The Feynman–Kac formula named after Richard Feynman and Mark Kac, establishes a link between parabolic partial differential equations (PDEs) and stochastic processes. It offers a method of solving certain PDEs by simulating random paths of a stochastic process. Conversely, an important class of expectations of random processes can be computed by deterministic methods. Consider the PDE

{\frac {\partial u}{\partial t}}(x,t)+\mu (x,t){\frac {\partial u}{\partial x}}(x,t)+{\tfrac {1}{2}}\sigma ^{2}(x,t){\frac {\partial ^{2}u}{\partial x^{2}}}(x,t)-V(x,t)u(x,t)+f(x,t)=0,

defined for all x in R and t in [0, T], subject to the terminal condition

u(x,T)=\psi (x),

where μ, σ, ψ, V, f are known functions, T is a parameter and $u:\mathbb {R} \times [0,T]\to \mathbb {R}$ is the unknown.
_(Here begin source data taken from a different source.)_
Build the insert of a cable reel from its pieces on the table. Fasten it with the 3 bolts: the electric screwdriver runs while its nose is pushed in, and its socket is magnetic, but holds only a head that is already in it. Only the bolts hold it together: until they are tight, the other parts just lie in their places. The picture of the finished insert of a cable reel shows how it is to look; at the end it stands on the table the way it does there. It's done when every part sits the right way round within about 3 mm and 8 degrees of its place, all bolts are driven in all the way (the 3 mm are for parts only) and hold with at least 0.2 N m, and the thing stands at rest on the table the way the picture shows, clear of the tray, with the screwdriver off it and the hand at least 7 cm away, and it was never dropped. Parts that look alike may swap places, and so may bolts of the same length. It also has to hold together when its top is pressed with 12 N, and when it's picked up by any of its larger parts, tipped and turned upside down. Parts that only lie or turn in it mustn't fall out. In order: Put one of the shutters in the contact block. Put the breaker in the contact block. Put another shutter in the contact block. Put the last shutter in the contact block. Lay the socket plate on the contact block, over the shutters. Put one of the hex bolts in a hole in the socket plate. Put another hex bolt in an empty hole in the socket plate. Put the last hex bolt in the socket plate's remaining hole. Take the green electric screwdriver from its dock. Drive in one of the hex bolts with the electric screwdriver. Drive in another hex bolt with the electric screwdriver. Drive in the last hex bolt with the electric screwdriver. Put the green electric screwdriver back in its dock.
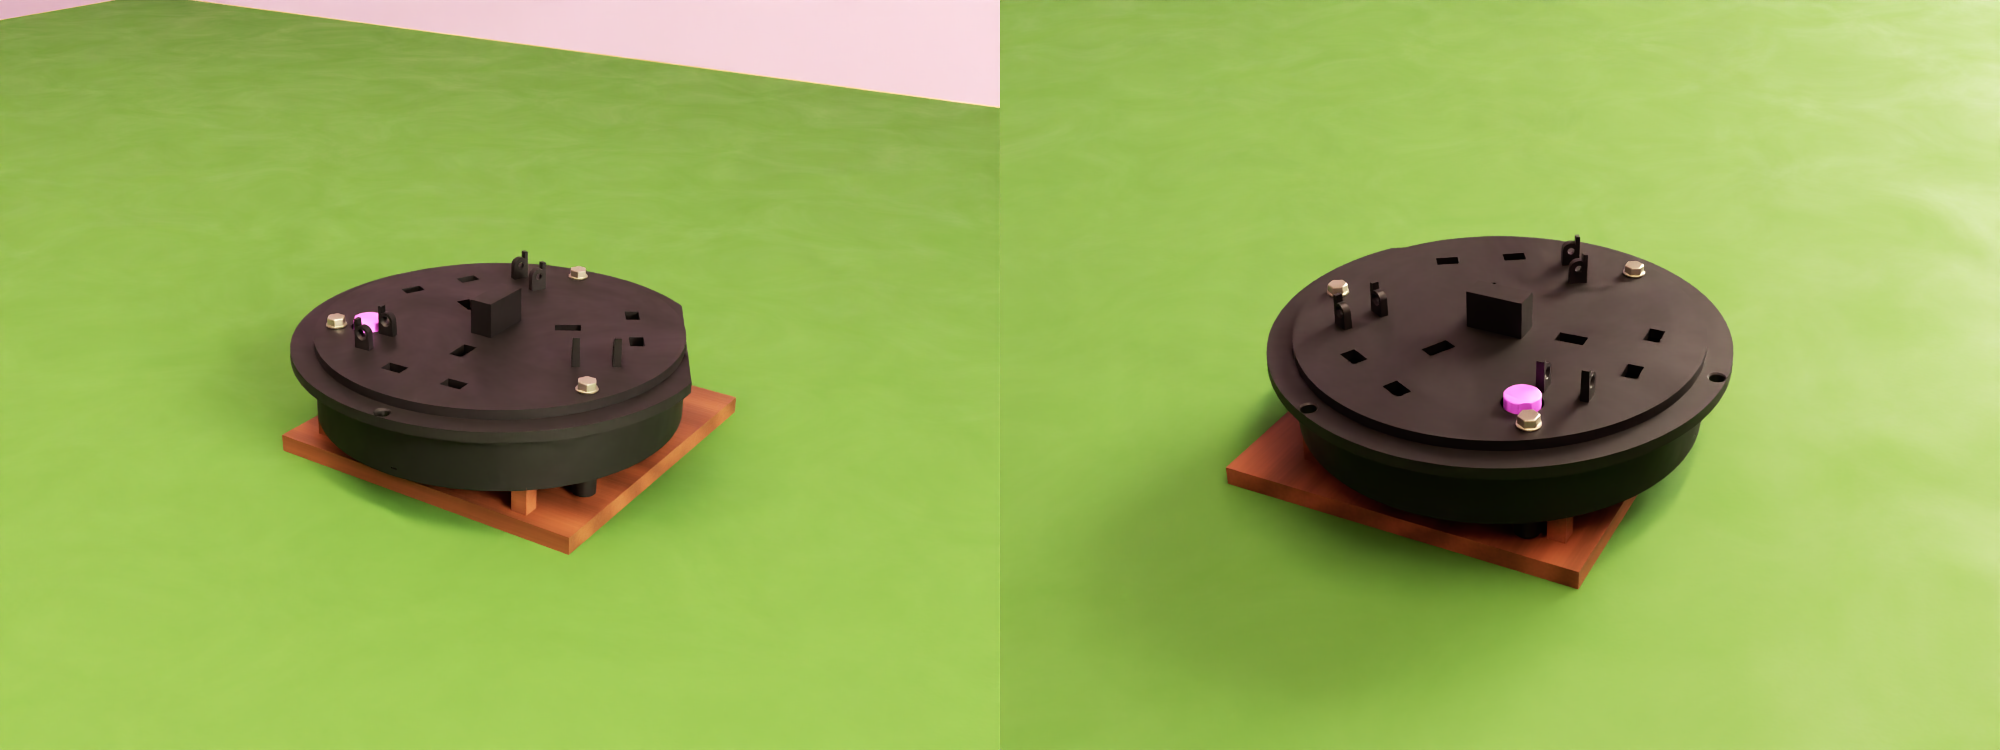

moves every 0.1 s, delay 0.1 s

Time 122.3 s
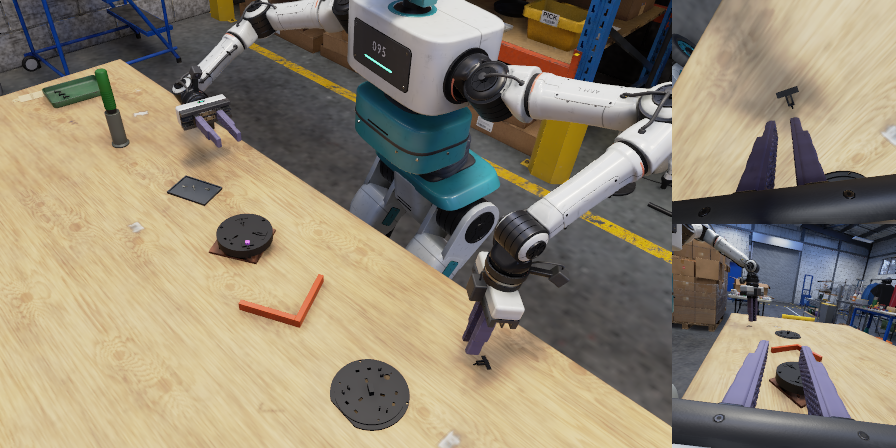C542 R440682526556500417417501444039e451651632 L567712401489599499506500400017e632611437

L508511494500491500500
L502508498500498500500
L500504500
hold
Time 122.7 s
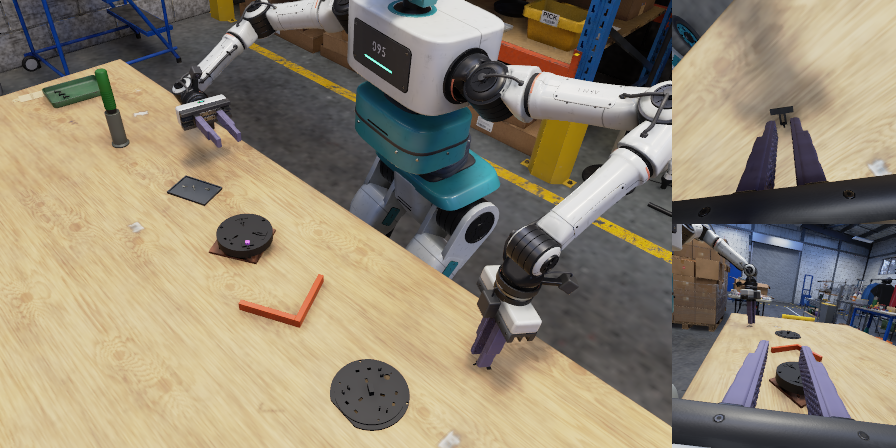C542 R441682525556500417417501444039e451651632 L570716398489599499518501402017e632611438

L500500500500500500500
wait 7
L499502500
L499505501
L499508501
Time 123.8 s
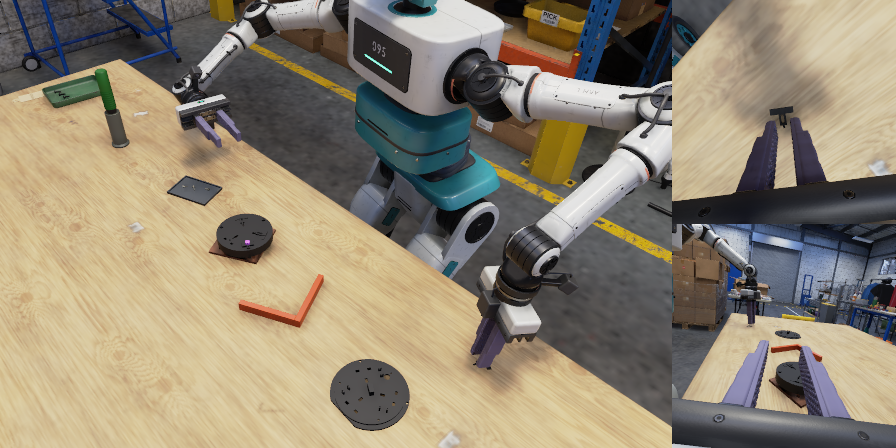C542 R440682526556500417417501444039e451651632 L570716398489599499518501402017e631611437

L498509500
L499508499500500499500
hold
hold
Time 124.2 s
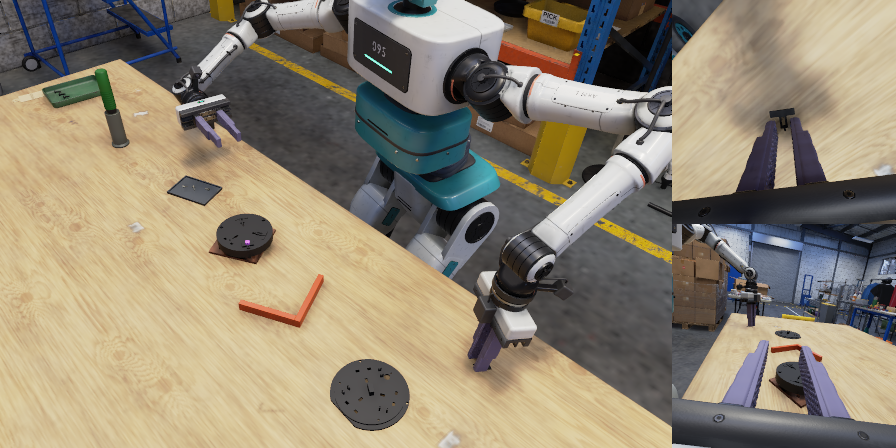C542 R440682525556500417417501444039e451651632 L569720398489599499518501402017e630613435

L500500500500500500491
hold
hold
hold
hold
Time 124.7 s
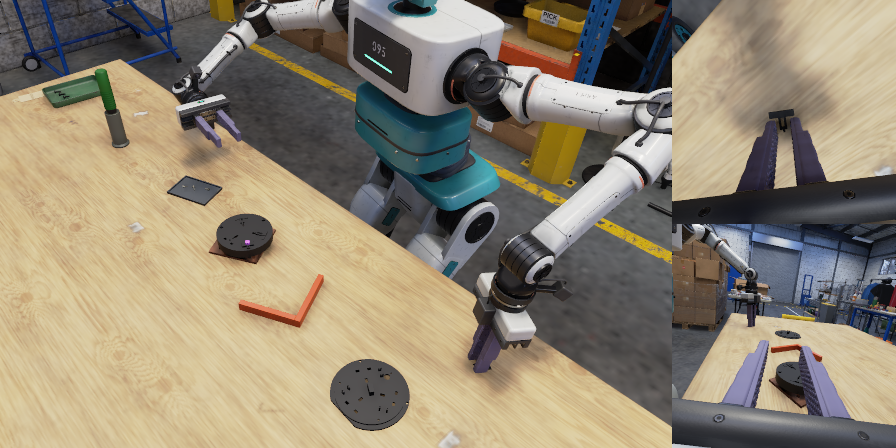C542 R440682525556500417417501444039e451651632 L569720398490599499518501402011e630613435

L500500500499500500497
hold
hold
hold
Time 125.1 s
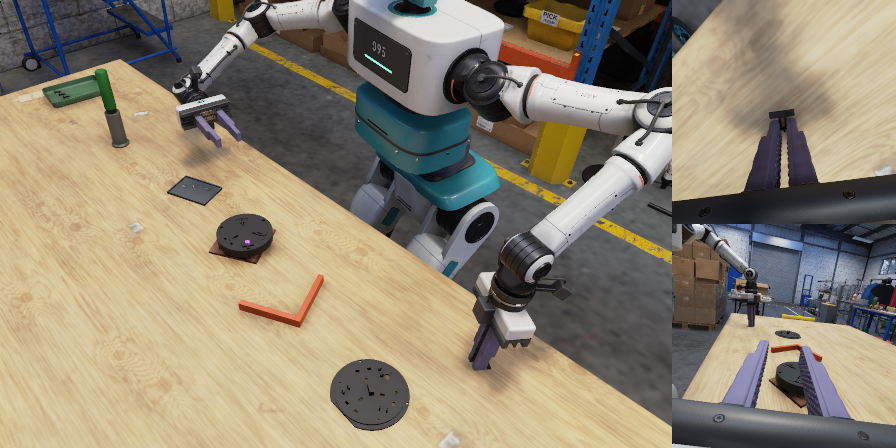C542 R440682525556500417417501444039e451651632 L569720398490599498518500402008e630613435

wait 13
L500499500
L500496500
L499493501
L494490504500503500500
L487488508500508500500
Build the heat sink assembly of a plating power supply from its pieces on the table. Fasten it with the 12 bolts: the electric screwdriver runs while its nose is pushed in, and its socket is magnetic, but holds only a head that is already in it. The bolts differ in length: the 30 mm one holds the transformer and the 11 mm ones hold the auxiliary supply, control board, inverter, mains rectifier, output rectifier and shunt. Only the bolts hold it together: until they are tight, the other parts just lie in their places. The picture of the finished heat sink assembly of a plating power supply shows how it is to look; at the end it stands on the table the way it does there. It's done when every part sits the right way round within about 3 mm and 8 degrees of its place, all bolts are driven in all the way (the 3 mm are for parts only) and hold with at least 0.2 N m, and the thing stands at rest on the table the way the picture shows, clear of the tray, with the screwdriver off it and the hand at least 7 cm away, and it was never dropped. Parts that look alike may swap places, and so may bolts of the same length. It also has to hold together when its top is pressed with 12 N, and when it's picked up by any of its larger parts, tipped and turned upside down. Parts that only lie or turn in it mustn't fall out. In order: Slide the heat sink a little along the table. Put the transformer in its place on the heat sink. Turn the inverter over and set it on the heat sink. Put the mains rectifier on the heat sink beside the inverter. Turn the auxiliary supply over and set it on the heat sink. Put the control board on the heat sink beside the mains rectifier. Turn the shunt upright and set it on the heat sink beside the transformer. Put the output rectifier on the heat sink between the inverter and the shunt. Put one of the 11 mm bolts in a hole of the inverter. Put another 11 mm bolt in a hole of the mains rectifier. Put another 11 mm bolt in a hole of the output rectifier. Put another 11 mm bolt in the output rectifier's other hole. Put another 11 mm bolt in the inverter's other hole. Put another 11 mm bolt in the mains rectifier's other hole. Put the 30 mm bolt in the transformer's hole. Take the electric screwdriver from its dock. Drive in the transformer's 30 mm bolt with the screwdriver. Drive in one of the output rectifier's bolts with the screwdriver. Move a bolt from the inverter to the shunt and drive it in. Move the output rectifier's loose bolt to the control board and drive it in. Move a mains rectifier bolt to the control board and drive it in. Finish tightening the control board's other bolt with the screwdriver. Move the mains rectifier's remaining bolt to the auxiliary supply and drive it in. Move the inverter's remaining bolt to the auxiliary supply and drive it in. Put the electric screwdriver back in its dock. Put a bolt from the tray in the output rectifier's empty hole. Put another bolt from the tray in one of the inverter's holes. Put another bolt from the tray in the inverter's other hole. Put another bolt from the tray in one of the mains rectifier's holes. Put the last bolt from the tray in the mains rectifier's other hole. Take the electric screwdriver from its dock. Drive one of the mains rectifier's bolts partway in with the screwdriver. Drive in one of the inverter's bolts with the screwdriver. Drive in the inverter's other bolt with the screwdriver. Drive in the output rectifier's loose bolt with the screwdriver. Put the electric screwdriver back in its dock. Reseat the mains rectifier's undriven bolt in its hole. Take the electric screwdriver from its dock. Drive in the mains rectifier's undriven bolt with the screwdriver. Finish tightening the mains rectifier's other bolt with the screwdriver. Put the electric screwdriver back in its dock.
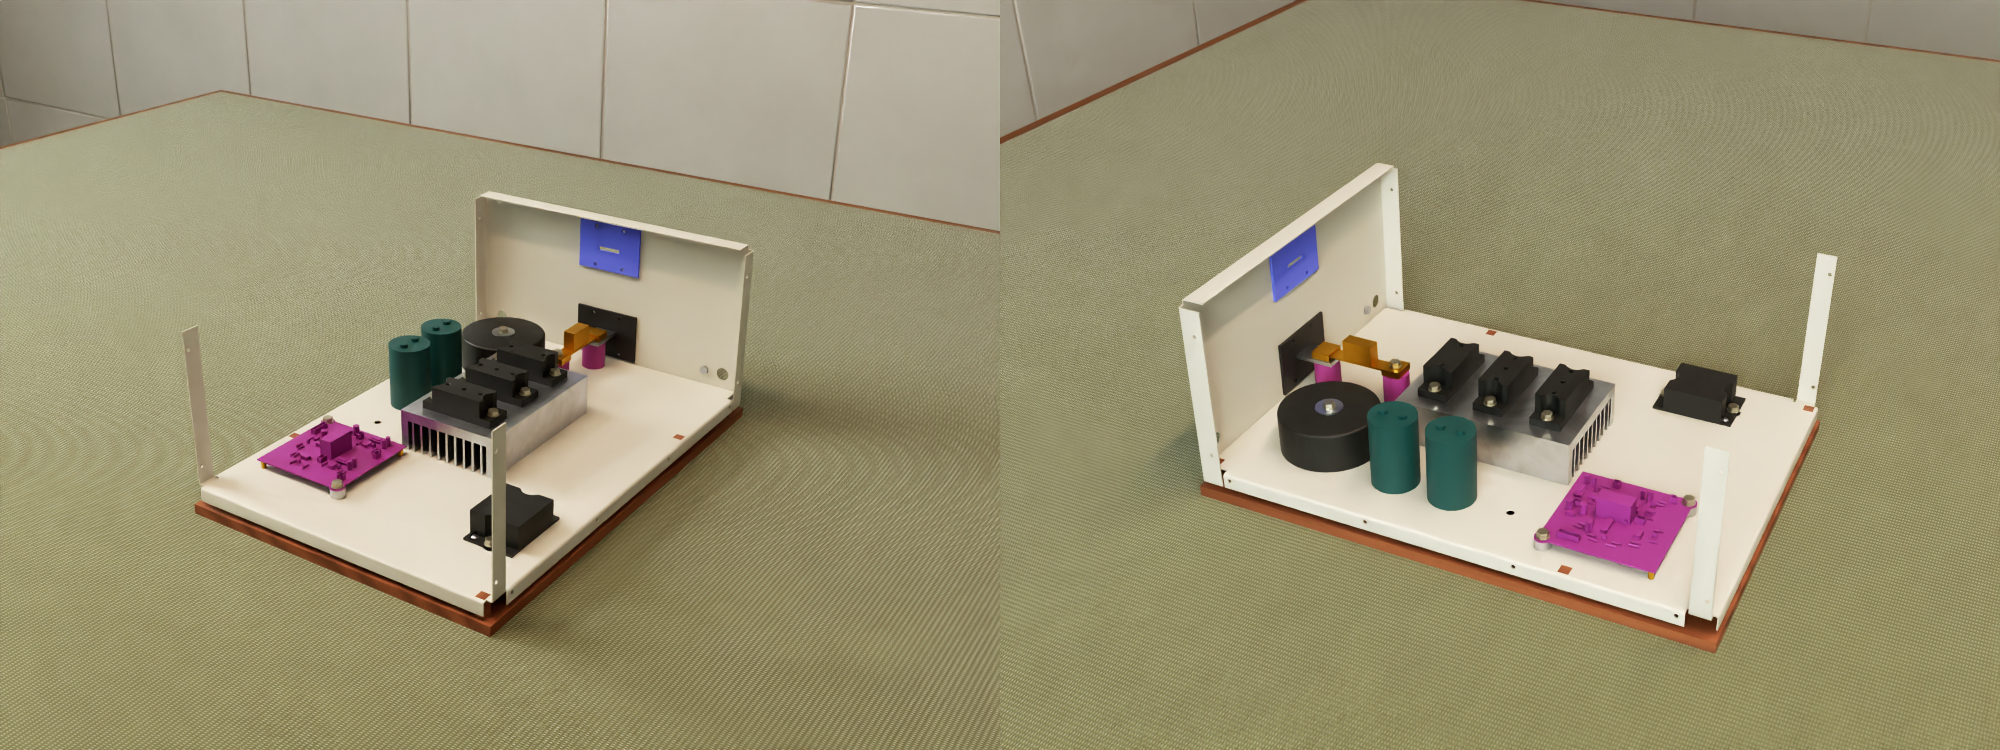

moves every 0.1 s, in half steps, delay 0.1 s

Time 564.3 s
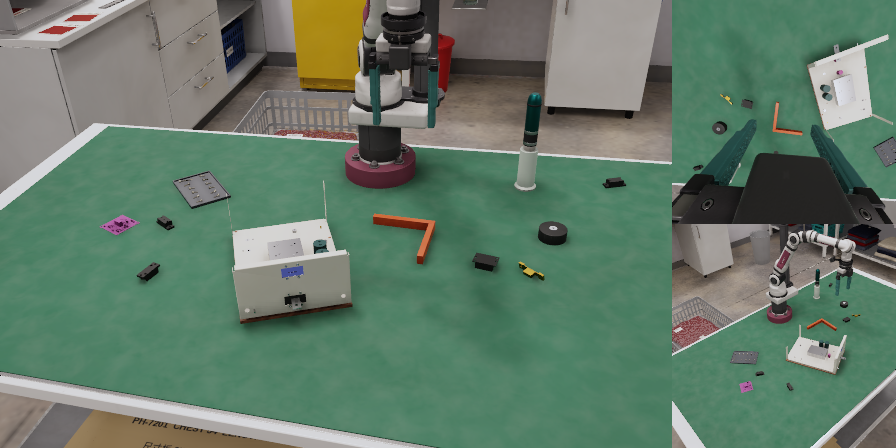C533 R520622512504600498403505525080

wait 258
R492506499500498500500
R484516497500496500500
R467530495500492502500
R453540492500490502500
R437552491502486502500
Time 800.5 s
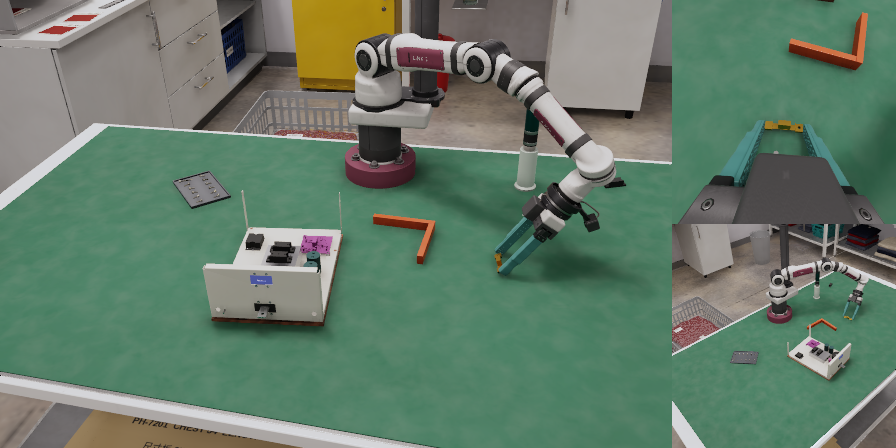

Then the Feynman–Kac formula tells us that the solution can be written as a conditional expectation

u(x,t)=E^{Q}\left[\int _{t}^{T}e^{-\int _{t}^{r}V(X_{\tau },\tau )\,d\tau }f(X_{r},r)dr+e^{-\int _{t}^{T}V(X_{\tau },\tau )\,d\tau }\psi (X_{T}){\Bigg |}X_{t}=x\right]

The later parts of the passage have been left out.